The Roman camp, whose outlines are readily defined, was built, so history tells, by one Crassus, a lieutenant of Cæsar. It was an extensive and magnificent work, a long, sunken, oblong pit with four entrances passing through the sloping dirt walls. Four or five thousand men, practically a Roman legion, could be quartered within.
It was from the Château d’Odos, near Tarbes, in the month of December, 1549, that the Queen of Navarre observed the comet which was said to have made its appearance because of the death of Pope Paul III. Says Brantome: “She jumped from her bed in fright at observing this celestial phenomenon, and presumably lingered too long in the chill night, for she caught a congestion which brought about her death eight days later, 21st December, 1549, in the fifty-eighth year of her age.” According to Hilarion de Coste her remains were transported to Pau, and interred in the “principal église,” but others, to the contrary, say that she was buried in the great burial vault at Lescar. This is more likely, for an authentic document in the Bibliothèque Nationale describes minutely the details of the ceremony of burial “dans l’antique cathédrale de Lescar.”
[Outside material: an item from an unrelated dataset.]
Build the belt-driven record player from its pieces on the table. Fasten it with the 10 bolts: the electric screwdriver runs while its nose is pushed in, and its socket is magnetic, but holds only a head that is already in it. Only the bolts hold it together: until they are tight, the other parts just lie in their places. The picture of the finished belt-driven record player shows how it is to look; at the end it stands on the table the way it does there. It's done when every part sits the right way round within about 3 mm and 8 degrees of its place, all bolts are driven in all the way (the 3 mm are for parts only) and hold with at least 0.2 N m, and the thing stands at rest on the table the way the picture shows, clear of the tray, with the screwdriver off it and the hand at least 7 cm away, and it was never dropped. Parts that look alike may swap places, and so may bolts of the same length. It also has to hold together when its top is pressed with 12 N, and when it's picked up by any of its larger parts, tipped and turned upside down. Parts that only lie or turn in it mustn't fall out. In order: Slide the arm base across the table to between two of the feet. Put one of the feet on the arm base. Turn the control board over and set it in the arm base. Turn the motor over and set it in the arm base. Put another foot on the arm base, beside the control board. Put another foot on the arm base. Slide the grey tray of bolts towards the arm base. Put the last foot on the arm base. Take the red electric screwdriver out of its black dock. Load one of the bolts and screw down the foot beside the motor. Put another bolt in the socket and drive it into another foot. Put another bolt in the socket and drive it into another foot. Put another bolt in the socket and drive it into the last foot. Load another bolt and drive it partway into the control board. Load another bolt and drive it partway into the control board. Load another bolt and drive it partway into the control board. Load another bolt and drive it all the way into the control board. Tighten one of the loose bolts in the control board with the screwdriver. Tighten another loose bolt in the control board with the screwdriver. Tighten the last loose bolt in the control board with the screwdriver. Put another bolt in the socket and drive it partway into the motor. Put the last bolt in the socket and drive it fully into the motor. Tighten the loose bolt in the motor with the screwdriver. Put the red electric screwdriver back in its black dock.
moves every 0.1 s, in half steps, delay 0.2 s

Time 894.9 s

On the Landes des Maures, near by, was celebrated a bloody battle in the eighth century between the Saracens and the inhabitants of the country. Gruesome finds of “skulls of extraordinary thickness” have frequently been made on this battlefield. Just what this description seems to augur the writer does not know; perhaps some ethnologist who reads these lines will. At any rate the combatants must have died hard.
A Shepherd of Bigorre
Following up the valley of the Adour one comes to the Bagnères de Bigorre in a matter of twenty-five kilometres or so. Bagnères de Bigorre is a hodge-podge of a name, but it is the “Bath” of France, as an Englishman of a century ago called it. There are other resorts more popular and fashionable and more wickedly immoral, such as Vichy, Aix les Bains and even Luchon, but still Bigorre remains the first choice. From the times of the Romans, throngs have been coming to this charming little spot of the Pyrenees where the mineral waters bubble up out of the rock, bringing health and strength to those ill in mind and body. Pleasure seekers are here, too, but primarily it is the baths which attract.
There are practically no monuments of bygone days here, but fragmentary relics of one sort or another tell the story of the waters from Roman times to the present with scarcely a break.